Quantitative Lignin Measurements Acetyl bromide-soluble lignin (ABSL) assays were carried out essentially as described in Wagner et al., (2007) with the exception that powdered, freeze dried stem material was extracted with 4:1 ethanol:water (40 ml g-1) and 2:1 chloroform:methanol (40 ml g-1) according to Hatfield et al. (1999) prior to analysis. Acid-insoluble Klason lignin in extracted (see above) wood samples was determined by the method of Effland (1977). Acid-soluble lignin was determined as described by Dence (1992).
Quantification of Neutral Sugars The neutral sugar content in stem material from two-year-old transgenic plants and nontransformed controls was determined as described (Pettersen et al., 1991).
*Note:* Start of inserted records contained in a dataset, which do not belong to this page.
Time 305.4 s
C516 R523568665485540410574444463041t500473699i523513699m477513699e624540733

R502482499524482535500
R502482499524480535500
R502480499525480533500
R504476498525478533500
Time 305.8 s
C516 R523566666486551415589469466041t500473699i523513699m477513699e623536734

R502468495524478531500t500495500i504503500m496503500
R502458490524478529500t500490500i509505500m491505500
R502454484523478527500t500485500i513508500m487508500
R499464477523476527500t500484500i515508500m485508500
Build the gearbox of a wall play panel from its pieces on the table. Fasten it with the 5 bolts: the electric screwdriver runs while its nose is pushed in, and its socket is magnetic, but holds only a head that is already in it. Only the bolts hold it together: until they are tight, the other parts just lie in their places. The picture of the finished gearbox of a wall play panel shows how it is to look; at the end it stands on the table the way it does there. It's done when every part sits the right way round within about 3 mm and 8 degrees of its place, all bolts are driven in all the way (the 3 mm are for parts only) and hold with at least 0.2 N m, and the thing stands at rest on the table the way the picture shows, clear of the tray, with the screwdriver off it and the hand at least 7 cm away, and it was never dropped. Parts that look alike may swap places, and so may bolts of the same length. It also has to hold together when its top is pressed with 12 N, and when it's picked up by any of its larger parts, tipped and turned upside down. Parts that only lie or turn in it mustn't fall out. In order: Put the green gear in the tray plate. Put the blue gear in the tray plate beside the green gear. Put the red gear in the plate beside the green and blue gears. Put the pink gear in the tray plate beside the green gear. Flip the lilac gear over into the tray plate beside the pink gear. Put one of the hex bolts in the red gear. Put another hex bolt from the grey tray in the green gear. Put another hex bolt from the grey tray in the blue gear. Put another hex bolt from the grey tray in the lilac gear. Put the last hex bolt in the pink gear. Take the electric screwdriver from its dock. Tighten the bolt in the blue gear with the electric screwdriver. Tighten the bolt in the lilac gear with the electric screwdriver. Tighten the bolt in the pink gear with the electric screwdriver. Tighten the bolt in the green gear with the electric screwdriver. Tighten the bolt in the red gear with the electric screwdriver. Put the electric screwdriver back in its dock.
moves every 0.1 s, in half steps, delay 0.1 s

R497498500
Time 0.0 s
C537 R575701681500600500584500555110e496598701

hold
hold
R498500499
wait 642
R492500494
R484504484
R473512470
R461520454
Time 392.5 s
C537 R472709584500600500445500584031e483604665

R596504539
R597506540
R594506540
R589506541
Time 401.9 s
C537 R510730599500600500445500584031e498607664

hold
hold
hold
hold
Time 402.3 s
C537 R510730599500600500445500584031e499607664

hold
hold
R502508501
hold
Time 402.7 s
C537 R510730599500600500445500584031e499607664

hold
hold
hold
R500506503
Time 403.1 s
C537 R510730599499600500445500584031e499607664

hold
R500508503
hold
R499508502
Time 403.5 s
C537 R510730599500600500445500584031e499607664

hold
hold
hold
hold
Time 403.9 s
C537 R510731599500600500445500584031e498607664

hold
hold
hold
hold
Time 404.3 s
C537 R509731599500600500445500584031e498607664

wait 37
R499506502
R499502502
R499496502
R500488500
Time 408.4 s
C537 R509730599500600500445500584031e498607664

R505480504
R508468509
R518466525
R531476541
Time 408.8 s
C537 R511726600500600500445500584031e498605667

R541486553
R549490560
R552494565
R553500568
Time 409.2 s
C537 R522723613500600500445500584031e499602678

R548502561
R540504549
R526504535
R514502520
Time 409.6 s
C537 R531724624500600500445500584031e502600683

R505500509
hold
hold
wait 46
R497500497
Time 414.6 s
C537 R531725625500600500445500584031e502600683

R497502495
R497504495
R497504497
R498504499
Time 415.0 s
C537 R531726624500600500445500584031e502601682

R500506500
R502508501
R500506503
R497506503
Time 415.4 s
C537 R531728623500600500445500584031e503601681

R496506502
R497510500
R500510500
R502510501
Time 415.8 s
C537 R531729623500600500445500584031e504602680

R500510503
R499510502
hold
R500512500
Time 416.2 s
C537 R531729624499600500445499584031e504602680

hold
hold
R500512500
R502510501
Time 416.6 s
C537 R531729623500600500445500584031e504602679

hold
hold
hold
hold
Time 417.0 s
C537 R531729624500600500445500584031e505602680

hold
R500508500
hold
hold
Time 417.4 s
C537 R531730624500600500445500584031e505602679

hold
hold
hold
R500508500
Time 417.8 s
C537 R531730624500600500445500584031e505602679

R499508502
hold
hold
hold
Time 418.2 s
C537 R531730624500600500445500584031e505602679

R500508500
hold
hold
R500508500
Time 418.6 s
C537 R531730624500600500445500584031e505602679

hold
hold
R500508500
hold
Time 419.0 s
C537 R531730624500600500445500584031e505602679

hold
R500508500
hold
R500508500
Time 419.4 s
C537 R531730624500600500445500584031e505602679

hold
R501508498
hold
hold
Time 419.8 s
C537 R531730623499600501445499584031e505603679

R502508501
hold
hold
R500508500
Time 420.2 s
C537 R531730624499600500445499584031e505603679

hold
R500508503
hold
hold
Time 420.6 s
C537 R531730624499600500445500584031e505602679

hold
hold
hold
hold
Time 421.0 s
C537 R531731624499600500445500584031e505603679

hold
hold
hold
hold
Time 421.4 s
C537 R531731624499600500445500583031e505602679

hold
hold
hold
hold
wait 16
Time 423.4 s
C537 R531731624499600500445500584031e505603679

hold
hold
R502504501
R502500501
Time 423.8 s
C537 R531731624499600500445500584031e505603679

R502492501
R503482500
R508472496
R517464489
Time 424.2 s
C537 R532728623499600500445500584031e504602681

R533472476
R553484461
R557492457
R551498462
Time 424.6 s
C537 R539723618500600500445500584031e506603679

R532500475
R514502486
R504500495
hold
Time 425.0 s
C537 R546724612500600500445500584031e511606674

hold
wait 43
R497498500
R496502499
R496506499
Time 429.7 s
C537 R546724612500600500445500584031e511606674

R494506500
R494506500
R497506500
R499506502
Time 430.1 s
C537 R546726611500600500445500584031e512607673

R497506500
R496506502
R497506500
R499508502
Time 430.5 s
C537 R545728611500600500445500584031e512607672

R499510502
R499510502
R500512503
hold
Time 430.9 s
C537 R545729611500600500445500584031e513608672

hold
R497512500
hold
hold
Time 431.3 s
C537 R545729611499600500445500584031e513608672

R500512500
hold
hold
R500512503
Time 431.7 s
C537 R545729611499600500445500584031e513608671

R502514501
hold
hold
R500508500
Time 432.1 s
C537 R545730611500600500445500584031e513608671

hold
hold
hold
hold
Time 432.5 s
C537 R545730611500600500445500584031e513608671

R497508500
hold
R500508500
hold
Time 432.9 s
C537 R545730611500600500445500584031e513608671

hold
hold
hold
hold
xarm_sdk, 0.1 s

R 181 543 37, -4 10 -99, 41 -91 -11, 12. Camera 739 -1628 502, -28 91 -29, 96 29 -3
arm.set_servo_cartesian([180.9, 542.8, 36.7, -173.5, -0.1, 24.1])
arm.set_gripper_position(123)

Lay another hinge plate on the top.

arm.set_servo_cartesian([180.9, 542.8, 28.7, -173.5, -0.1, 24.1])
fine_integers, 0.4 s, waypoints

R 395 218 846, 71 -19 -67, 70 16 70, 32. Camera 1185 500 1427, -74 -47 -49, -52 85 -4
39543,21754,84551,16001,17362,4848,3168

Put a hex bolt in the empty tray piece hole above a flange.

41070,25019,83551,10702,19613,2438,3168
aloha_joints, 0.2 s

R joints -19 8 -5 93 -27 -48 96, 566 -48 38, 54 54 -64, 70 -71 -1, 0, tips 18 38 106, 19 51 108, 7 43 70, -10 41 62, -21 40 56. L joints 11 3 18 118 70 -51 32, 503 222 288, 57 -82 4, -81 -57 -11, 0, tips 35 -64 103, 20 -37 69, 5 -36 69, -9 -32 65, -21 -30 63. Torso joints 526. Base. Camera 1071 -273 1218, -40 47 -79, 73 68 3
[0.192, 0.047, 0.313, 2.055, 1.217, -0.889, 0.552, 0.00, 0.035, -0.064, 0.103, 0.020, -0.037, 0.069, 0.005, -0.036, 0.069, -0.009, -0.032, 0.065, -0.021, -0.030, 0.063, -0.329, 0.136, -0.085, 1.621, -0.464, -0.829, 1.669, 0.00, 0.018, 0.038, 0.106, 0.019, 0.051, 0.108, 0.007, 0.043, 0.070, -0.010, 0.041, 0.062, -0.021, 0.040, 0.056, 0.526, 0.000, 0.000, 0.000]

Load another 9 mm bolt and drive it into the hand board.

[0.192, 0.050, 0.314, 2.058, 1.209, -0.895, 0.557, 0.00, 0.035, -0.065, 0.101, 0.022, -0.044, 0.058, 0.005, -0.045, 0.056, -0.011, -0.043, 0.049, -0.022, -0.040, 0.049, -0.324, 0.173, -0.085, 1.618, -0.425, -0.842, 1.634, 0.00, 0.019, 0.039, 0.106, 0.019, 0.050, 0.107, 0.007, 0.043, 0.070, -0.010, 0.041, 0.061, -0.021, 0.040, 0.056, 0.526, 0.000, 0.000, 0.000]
Pyrolysis-GC/MS Pyrolysis-GC/MS was essentially carried out as described in Möller et al., (2003) with the exception that powdered and freeze-dried stem material was extracted as described in Hatfield et al. (1999) prior to pyrolysis experiments. Pyrolysis products were separated on a Zebron ZBWAXplus column (30 m, 0.25 mm I.D., 0.25 μm film thickness; Phenomenex, Torrance, CA, USA), which produces superior signals for polysaccharide- and flavonoid-derived pyrolysis products. Pyrolysis products were identified by using mass spectra of lignin and polysaccharidederived pyrolysis products (Faix et al., 1990, 1991a, 1991b; Ralph & Hatfield, 1991).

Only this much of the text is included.